Vestido en traje blanco, alto, de tez pálida y nariz alargada, daba saltos alrededor del más grande, celebrando como quien festeja la victoria de su equipo de fútbol favorito, mientras la presa se retorcía en el suelo intentando zafarse inútilmente de un potente agarre.

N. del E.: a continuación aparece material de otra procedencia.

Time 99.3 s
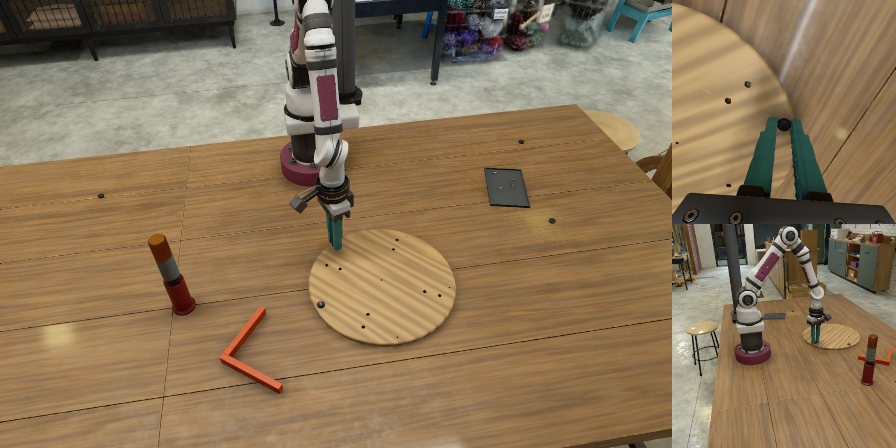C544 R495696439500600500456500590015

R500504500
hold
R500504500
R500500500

− ¡Cielos! ¡Esta zorra sí que nos ha costado!− exclamó soltando un suspiro exagerado. Recargado en el hombro del más grande, quien sostenía con una sola mano a esa mujer que luchaba y luchaba por soltarse, comenzó a hablar con ella, quien solo se limitaba a forcejear mientras lo fulminaba con la mirada. – Seis años. Seis, años, rastreándote. – Comenzó, con tono condescendiente− ¿Es absurdo, no? Viviendo en este sitio tan pequeño, es absurdo que tardáramos tanto para encontrarte. No...creo que sería mejor decir...− el hombre camino hacia el agujero y se asomó en él, fingiendo un gesto de cariño y nostalgia. –Para, encontrarlos.

Estiró su larga mano hacia el cuello de la camisa del pequeño asustado y como si no fuese nada, lo levanto en el aire, donde obtuvo una vista favorable para obtener información de lo que sucedía, pero letal para su frágil mundo de inocencia.

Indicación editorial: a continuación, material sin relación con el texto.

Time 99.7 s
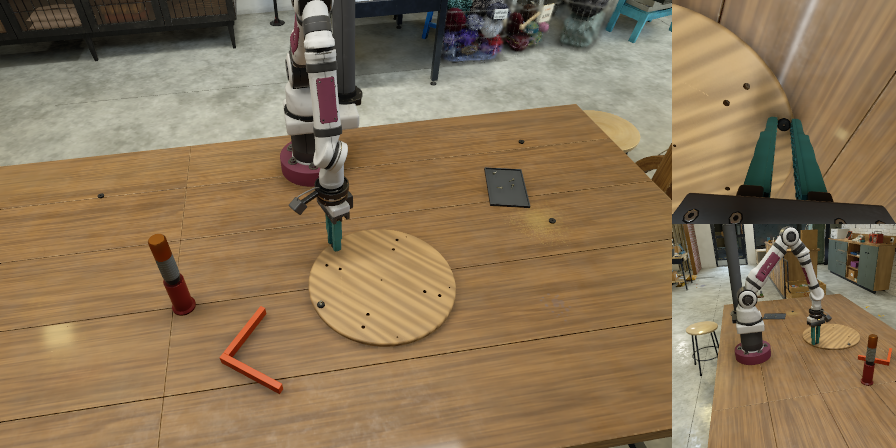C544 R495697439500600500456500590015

La ira sustituyó el miedo que albergaba en su pequeño corazón al ver como esa mujer, representante del amor y el sacrificio, se revolcaba en el suelo intentando zafar sus largos cabellos del agarre de ese hombre; las lágrimas corrían por su rostro. El odio y la desesperación mancillaban su tez calmada. Gritaba y maldecía, ofendiendo y amenazando a ese par de sujetos de la peor manera posible. A una señal del de nariz grande, el hombre del paliacate levanto su mano y la golpeo varias veces hasta que ella no pudo decir más.

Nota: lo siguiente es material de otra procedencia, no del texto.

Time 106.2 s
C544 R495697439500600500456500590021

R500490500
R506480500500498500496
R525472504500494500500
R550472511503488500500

El impulso de zafarse de aquella enorme mano que lo mantenía en el aire y golpear a ese desagradable hombre que se había atrevido a dañarla, era tan grande que no podía siquiera pensar en las consecuencias de tales actos. El pequeño comenzó a forcejear, a patear y a soltar manotazos para ser liberado. Las palabras de Margarita sonaban con fuerza dentro de su cabeza, pero las propias parecían cobrar un sentido absoluto y aún más poderoso:


¡Destrózalos!

¡Destroza a ese infeliz que se atrevió a herirla!

¡Extermina a esa basura que se atrevió a ofenderla!

¡Termina con todo!

¿Ellos no tienen piedad? Demuéstrales que tu tampoco la tienes.



− ¿Qué? ¿Qué es esa mirada? – preguntaba el hombre de la grande nariz mientras acercaba su rostro al del niño furioso que luchaba por liberarse. Su aliento apestaba a tabaco y sus ojos lo miraban burlonamente acompañados de una sonrisa que hacia juego con ellos.− ¿Quieres golpearme? O es que acaso quieres... ¿matarme? Un niñito mimado como tú no debería albergar sentimientos tan corrosivos en su cabecita. Es letal para la salud. Y nosotros, niño, te necesitamos, no solo vivo, sino que, en las mejores condiciones posibles. Por lo tanto ¿qué tal si comenzamos el viaje? Aunque, solo para asegurarme...−Un fuerte golpe se incrusto en su estómago seguidamente de otro golpe igual o aún más fuerte en su cara. –Sería una lástima que actuaras imprudentemente y consigas que te asesine.




**



Con un fuerte dolor quemándole la zona del estómago, fue cargado como un saco de papas hasta la sala, en el primer piso. No podía hablar ni mucho menos moverse. El golpe había sido lo suficientemente fuerte como para silenciarlo. Escuchaba los pasos del hombre de grande nariz que resonaban sobre la madera que cubría las escaleras. Eran constantes. Ni muy rápidos ni muy lentos. El hombre tarareaba una canción que le resultaba desconocida mientras, entre pequeños saltitos, buscaba acomodar el cuerpo del niño agredido que descansaba en su hombro. El eco de otros pasos, pesados y aún más lentos llegaban a sus oídos. El otro hombre, sin duda el más imponente de los dos, se dirigía hacia la sala, llevando consigo, aún a rastras, el cuerpo de una mujer de treinta y cinco años de edad que quedó inconsciente después de recibir varios golpes en la cabeza. Margarita era una mujer pétrea. Tenaz. Una mujer que difícilmente se quedaba callada cuando alguien le ponía la mano encima. Un buen rasgo a rescatar de ella aunque, en esos momentos, le eran bastante desfavorables.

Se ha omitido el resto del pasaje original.